Question

In Searle’s experiment to find Young’s modulus the diameter of the wire is measure as $d = 0.05cm$ ,length of the wire is $l = 125cm$ and when a weight, $m = 20.0kg$ is put, extension in wire was found to be $0.100cm$ . Find the permissible error in Young’s modulus $(Y)$ . Use: $Y = \dfrac{{mgl}}{{\dfrac{\pi }{4}{d^2}x}}$ .
(A) 6.3%
(B) 5.3%
(C) 2.3%
(D) 1%

Answer 1

The maximum permissible error of a quantity is nothing but the maximum error that it can possess after calibration. It can be 2 units more or less than the maximum permissible limit your manufacturer has specified. It can be theoretically calculated for a function $u(x,y,z) = {x^\alpha }{y^\beta }{z^\gamma }$ as
$\dfrac{{\Delta u}}{u} = \alpha \dfrac{{\Delta x}}{x} + \beta \dfrac{{\Delta y}}{y} + \gamma \dfrac{{\Delta z}}{z}$ .
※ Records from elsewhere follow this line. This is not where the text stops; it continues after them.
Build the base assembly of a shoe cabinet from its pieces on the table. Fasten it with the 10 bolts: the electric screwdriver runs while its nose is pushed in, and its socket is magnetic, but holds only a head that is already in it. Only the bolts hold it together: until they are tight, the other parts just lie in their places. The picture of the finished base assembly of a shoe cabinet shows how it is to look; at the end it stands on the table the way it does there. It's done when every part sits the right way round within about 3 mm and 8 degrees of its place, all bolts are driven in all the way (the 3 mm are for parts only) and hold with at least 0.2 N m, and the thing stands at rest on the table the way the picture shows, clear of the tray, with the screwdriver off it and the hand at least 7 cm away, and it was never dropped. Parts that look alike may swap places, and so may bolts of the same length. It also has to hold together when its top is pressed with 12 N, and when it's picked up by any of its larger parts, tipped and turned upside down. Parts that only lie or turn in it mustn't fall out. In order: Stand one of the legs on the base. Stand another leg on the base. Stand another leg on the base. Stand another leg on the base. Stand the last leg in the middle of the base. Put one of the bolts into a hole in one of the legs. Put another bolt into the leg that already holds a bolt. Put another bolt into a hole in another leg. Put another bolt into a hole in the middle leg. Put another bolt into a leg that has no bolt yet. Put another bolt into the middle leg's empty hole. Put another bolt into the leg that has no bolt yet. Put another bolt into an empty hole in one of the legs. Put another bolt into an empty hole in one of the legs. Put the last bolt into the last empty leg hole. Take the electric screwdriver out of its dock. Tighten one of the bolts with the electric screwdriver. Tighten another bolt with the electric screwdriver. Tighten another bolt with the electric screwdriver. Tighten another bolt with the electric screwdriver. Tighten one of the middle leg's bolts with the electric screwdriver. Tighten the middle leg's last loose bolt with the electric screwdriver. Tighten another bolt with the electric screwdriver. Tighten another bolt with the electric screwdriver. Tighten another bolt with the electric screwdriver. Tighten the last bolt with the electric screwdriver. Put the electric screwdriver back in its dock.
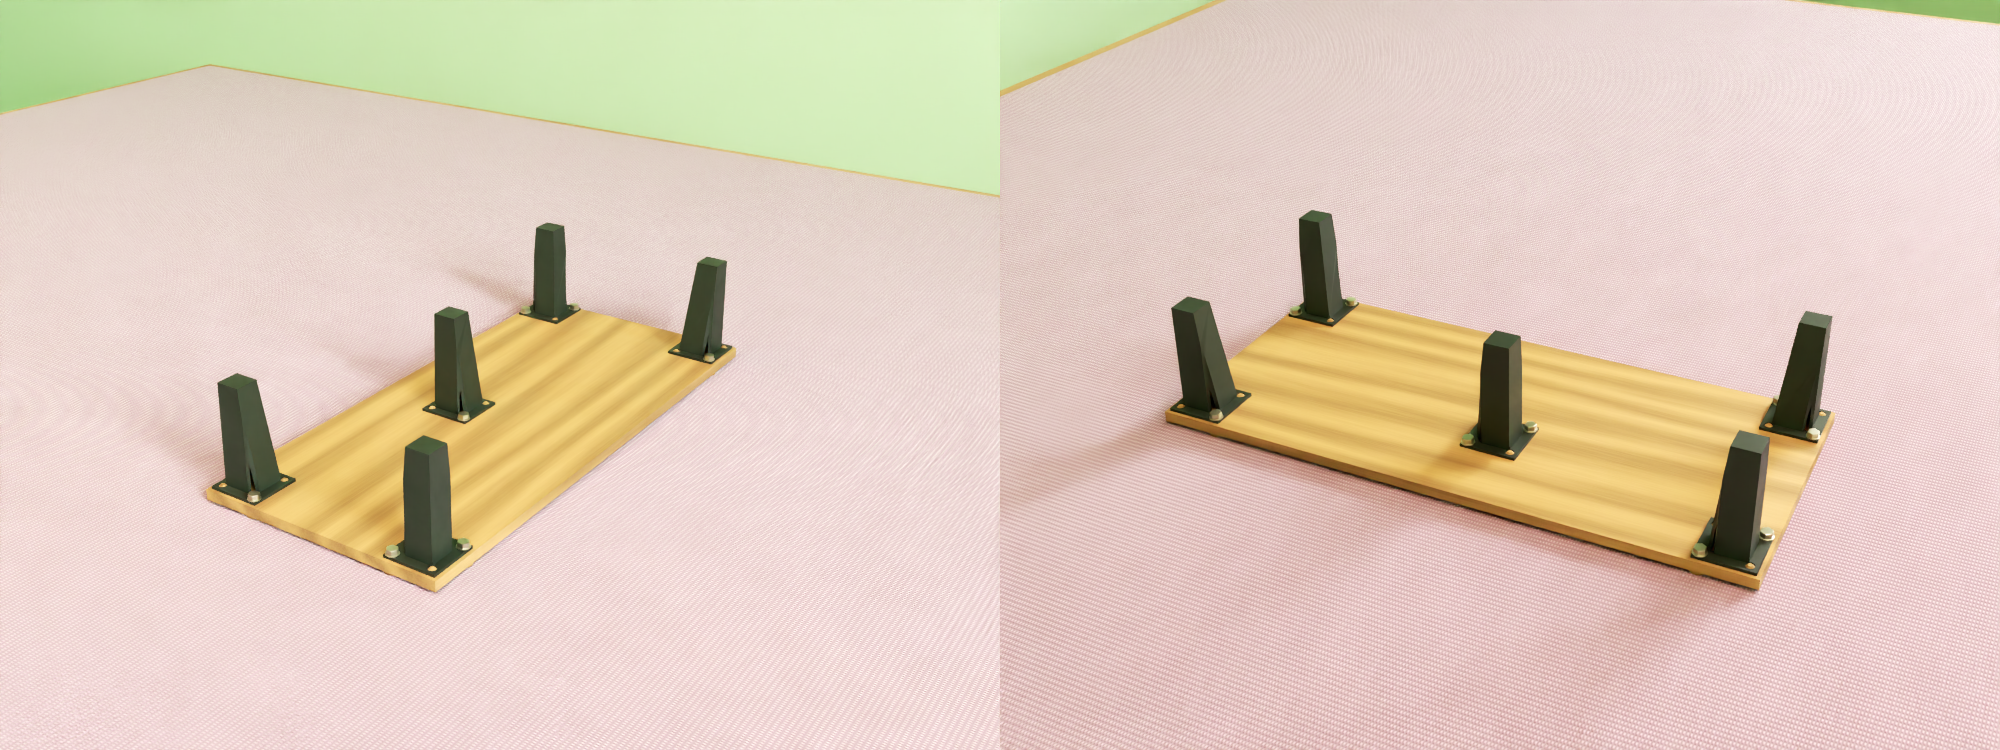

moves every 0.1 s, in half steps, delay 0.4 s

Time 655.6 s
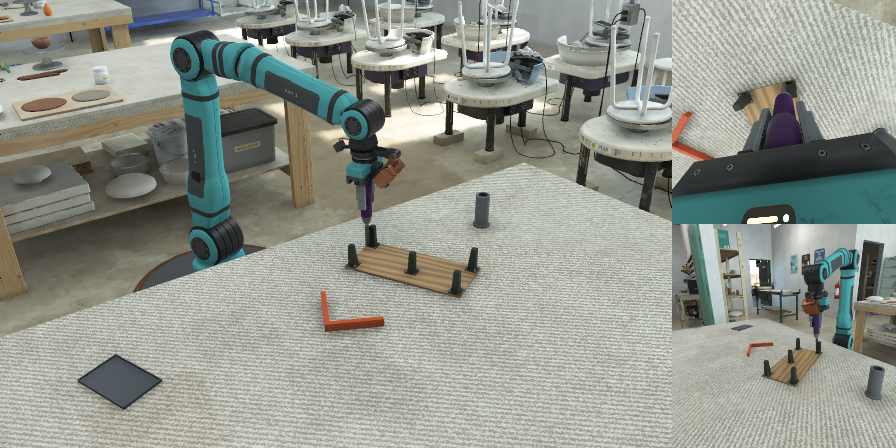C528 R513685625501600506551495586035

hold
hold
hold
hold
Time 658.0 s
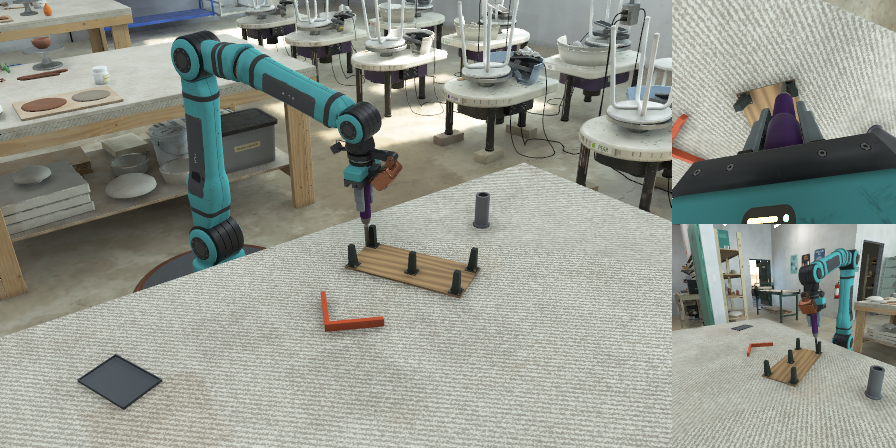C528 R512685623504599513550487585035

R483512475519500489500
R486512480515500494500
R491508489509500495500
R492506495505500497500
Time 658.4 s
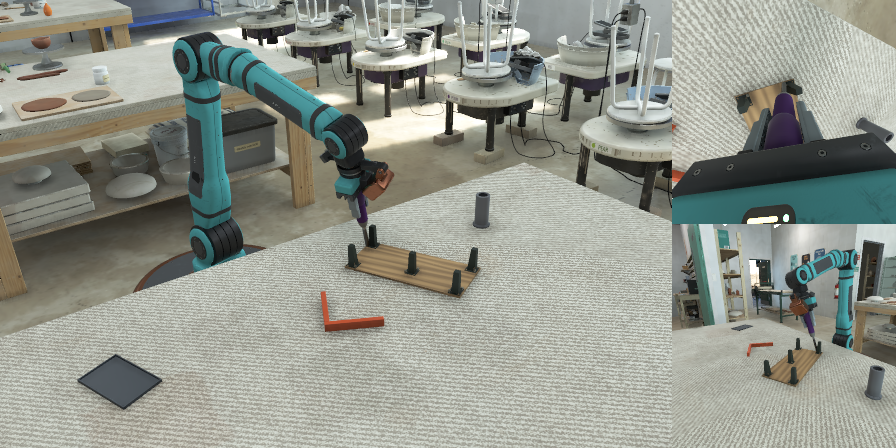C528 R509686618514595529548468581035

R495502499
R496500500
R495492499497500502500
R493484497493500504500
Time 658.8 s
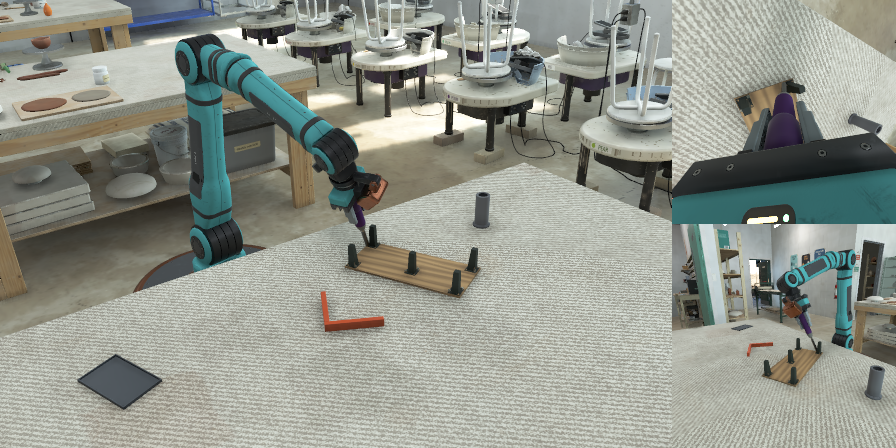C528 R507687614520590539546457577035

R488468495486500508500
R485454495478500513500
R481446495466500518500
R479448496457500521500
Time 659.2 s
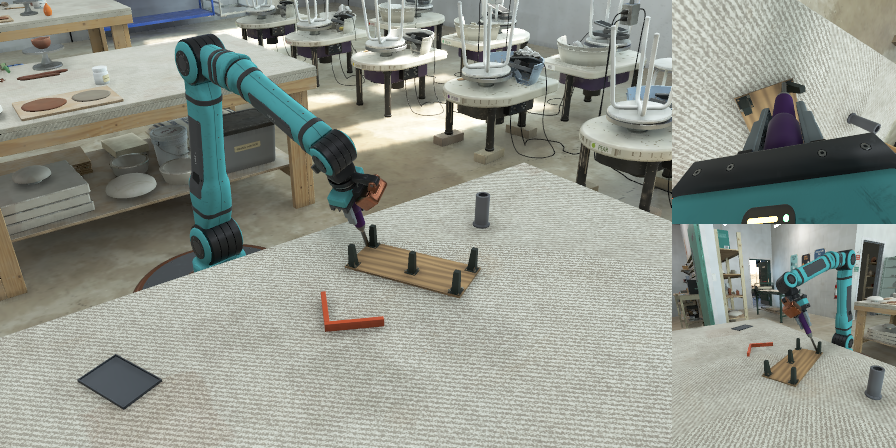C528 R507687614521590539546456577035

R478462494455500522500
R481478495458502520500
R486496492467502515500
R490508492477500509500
Formulas used: The formula used will be $Y = \dfrac{{mgl}}{{\dfrac{\pi }{4}{d^2}x}}$ where $Y$ is the Young’s Modulus, $m$ is the mass of the body, $g$ is acceleration due to gravity, $l$ is the length of the wire, $d$ is the diameter, and $x$ is the extension the wire experiences.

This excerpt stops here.